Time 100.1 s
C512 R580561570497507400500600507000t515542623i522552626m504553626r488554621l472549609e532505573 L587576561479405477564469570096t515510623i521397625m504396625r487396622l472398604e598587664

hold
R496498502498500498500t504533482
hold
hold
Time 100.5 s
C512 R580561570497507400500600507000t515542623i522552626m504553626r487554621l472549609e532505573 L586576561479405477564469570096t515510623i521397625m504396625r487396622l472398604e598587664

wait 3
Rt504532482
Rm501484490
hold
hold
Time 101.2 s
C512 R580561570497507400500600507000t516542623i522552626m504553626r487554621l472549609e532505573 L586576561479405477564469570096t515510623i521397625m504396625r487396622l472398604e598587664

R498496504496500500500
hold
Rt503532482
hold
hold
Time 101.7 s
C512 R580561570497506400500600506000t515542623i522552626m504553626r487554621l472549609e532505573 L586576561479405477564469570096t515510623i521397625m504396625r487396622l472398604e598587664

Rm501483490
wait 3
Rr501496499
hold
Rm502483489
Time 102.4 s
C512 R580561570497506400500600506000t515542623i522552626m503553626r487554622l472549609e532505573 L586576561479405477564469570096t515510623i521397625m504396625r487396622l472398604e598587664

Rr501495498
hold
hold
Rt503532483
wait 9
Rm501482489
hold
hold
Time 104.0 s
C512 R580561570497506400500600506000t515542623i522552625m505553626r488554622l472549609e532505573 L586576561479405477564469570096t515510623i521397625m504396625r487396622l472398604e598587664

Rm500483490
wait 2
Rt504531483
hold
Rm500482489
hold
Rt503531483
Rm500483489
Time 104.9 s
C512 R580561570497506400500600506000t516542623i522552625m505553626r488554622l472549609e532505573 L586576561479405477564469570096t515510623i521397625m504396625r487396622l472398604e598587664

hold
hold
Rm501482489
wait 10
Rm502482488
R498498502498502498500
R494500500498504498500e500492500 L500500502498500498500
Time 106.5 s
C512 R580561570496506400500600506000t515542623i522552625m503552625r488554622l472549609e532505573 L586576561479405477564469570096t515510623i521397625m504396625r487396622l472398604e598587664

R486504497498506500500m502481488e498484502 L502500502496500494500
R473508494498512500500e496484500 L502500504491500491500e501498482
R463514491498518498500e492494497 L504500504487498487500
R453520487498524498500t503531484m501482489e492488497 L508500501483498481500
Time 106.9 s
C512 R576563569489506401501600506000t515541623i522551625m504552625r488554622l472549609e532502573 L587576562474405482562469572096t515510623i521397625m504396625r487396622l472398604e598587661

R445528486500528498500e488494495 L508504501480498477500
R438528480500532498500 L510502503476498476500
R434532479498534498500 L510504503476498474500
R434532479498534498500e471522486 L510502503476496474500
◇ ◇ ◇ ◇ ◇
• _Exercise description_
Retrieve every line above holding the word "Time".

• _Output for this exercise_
Time 100.1 s
Time 100.5 s
Time 101.2 s
Time 101.7 s
Time 102.4 s
Time 104.0 s
Time 104.9 s
Time 106.5 s
Time 106.9 s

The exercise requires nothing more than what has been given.